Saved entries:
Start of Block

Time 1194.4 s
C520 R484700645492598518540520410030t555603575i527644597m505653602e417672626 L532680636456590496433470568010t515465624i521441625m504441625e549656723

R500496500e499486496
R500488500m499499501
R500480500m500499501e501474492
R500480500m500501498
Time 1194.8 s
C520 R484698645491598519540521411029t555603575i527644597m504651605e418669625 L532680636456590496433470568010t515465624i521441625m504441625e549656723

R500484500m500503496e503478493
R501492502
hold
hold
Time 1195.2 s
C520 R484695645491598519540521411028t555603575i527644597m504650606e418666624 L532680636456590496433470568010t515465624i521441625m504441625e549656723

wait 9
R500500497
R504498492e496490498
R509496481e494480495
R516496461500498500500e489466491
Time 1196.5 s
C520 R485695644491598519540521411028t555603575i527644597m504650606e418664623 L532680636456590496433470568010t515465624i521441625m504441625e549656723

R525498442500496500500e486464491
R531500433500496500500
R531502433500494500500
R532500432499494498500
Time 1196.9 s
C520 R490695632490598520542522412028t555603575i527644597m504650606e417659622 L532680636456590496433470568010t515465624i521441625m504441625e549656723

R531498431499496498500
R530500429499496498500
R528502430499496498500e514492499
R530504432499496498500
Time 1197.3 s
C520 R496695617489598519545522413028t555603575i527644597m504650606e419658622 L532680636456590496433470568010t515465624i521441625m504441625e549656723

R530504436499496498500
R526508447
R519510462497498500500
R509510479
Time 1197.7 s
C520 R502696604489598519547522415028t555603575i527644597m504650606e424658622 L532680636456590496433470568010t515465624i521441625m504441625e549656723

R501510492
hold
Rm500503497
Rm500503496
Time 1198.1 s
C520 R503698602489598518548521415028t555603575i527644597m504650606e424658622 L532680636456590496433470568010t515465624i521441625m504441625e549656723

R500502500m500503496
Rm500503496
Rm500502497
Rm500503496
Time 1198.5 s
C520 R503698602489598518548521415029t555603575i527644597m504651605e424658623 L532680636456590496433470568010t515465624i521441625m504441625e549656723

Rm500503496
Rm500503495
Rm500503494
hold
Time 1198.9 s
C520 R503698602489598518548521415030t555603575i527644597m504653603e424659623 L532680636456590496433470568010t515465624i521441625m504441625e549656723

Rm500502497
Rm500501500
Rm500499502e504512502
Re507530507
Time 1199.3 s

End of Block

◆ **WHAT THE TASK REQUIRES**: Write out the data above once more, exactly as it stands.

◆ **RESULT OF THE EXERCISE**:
Time 1194.4 s
C520 R484700645492598518540520410030t555603575i527644597m505653602e417672626 L532680636456590496433470568010t515465624i521441625m504441625e549656723

R500496500e499486496
R500488500m499499501
R500480500m500499501e501474492
R500480500m500501498
Time 1194.8 s
C520 R484698645491598519540521411029t555603575i527644597m504651605e418669625 L532680636456590496433470568010t515465624i521441625m504441625e549656723

R500484500m500503496e503478493
R501492502
hold
hold
Time 1195.2 s
C520 R484695645491598519540521411028t555603575i527644597m504650606e418666624 L532680636456590496433470568010t515465624i521441625m504441625e549656723

wait 9
R500500497
R504498492e496490498
R509496481e494480495
R516496461500498500500e489466491
Time 1196.5 s
C520 R485695644491598519540521411028t555603575i527644597m504650606e418664623 L532680636456590496433470568010t515465624i521441625m504441625e549656723

R525498442500496500500e486464491
R531500433500496500500
R531502433500494500500
R532500432499494498500
Time 1196.9 s
C520 R490695632490598520542522412028t555603575i527644597m504650606e417659622 L532680636456590496433470568010t515465624i521441625m504441625e549656723

R531498431499496498500
R530500429499496498500
R528502430499496498500e514492499
R530504432499496498500
Time 1197.3 s
C520 R496695617489598519545522413028t555603575i527644597m504650606e419658622 L532680636456590496433470568010t515465624i521441625m504441625e549656723

R530504436499496498500
R526508447
R519510462497498500500
R509510479
Time 1197.7 s
C520 R502696604489598519547522415028t555603575i527644597m504650606e424658622 L532680636456590496433470568010t515465624i521441625m504441625e549656723

R501510492
hold
Rm500503497
Rm500503496
Time 1198.1 s
C520 R503698602489598518548521415028t555603575i527644597m504650606e424658622 L532680636456590496433470568010t515465624i521441625m504441625e549656723

R500502500m500503496
Rm500503496
Rm500502497
Rm500503496
Time 1198.5 s
C520 R503698602489598518548521415029t555603575i527644597m504651605e424658623 L532680636456590496433470568010t515465624i521441625m504441625e549656723

Rm500503496
Rm500503495
Rm500503494
hold
Time 1198.9 s
C520 R503698602489598518548521415030t555603575i527644597m504653603e424659623 L532680636456590496433470568010t515465624i521441625m504441625e549656723

Rm500502497
Rm500501500
Rm500499502e504512502
Re507530507
Time 1199.3 s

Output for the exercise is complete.